En Francia y en Italia son muy habituales. En España, poco a poco, comienzan a instaurarse. Y aquí, en Aragón, son pocos quienes todavía lo practican. Se trata del agroturismo, una modalidad que pone en contacto a los productores agroalimentarios con potenciales visitantes interesados en su trabajo y sus productos.
Elaborar foie a la par que se descubre cómo es una granja de patos. Vendimiar a modo de aficionado y tratar de convertir esa uva en vino.

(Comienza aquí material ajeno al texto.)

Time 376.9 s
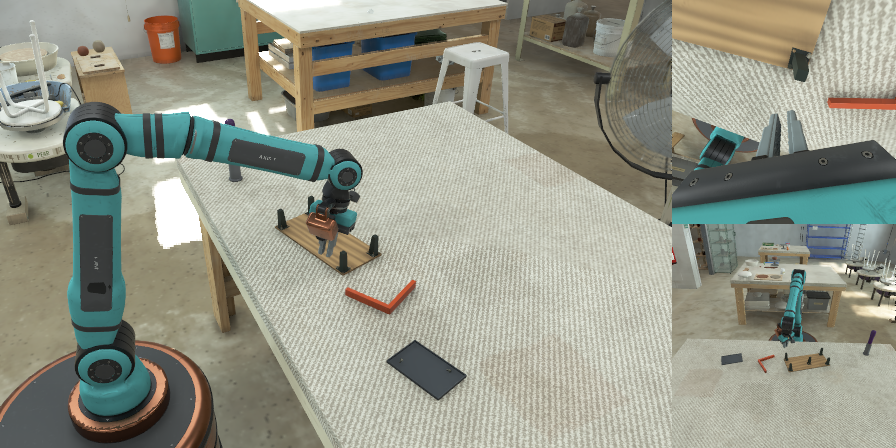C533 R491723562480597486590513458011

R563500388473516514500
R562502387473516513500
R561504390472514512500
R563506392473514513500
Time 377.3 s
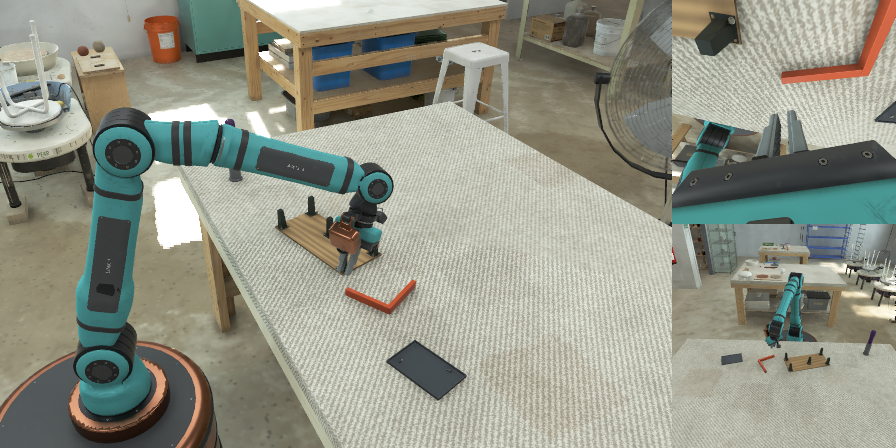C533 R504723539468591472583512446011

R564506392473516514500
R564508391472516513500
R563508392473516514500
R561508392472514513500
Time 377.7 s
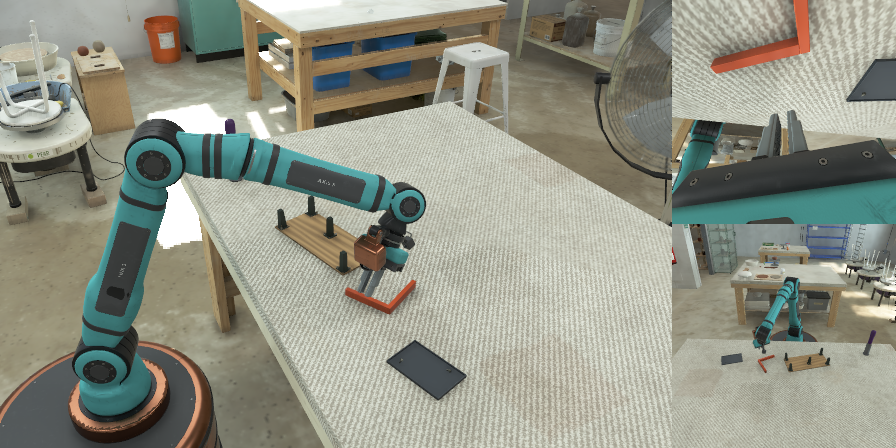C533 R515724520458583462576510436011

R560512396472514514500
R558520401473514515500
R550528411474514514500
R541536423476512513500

Embotar diferentes vegetales y llevarse a casa el fruto de nuestro trabajo. ‘Cazar’ trufas guiados por un truficultor y sus adiestrados perros. O, simplemente, pasear entre unos cerezos en flor.
Comenzó el más industrializado mundo del vino y hoy son pocas las bodegas que pueden permitirse obviar el enoturismo. Que no solamente es una nueva fuente de ingresos, sino que vincula emocionalmente al visitante con la casa.
Pues las agroexperiencias, que comienzan a implantarse tímidamente entre nosotros, poseen evidentes efectos positivos. De entrada, estrechan los lazos entre los rurales productores y los urbanitas consumidores, aportándoles una visión más global de su trabajo. Quien haya visto recoger fresas, valora de inmediato su precio. Y explica, sobre el terreno, la temporalidad de los diferentes productos de la tierra. Que ahora comienzan tímidamente a aparecer los tomates y que deberemos esperar a la próxima primavera para disfrutar de los espárragos verdes.
La pandemia, los confinamientos, han logrado que la ciudadanía se reencuentre con su entorno más próximo. Que se interese antes por el Moncayo que por Cancún. Por ver fermentar unas olivas en Caspe en lugar de una reinventada danza del vientre en un convencional hotel lejano.
No es, por supuesto, un turismo de masas, pero sí sostenible y vinculado al entorno rural, creador de afectos y sentimientos, amplificador de las potencialidades del territorio. Los mimbres están, las ganas y el interés de muchos productores, también. Tan solo falta trenzarlos, ahora que va siendo tiempo de ajos.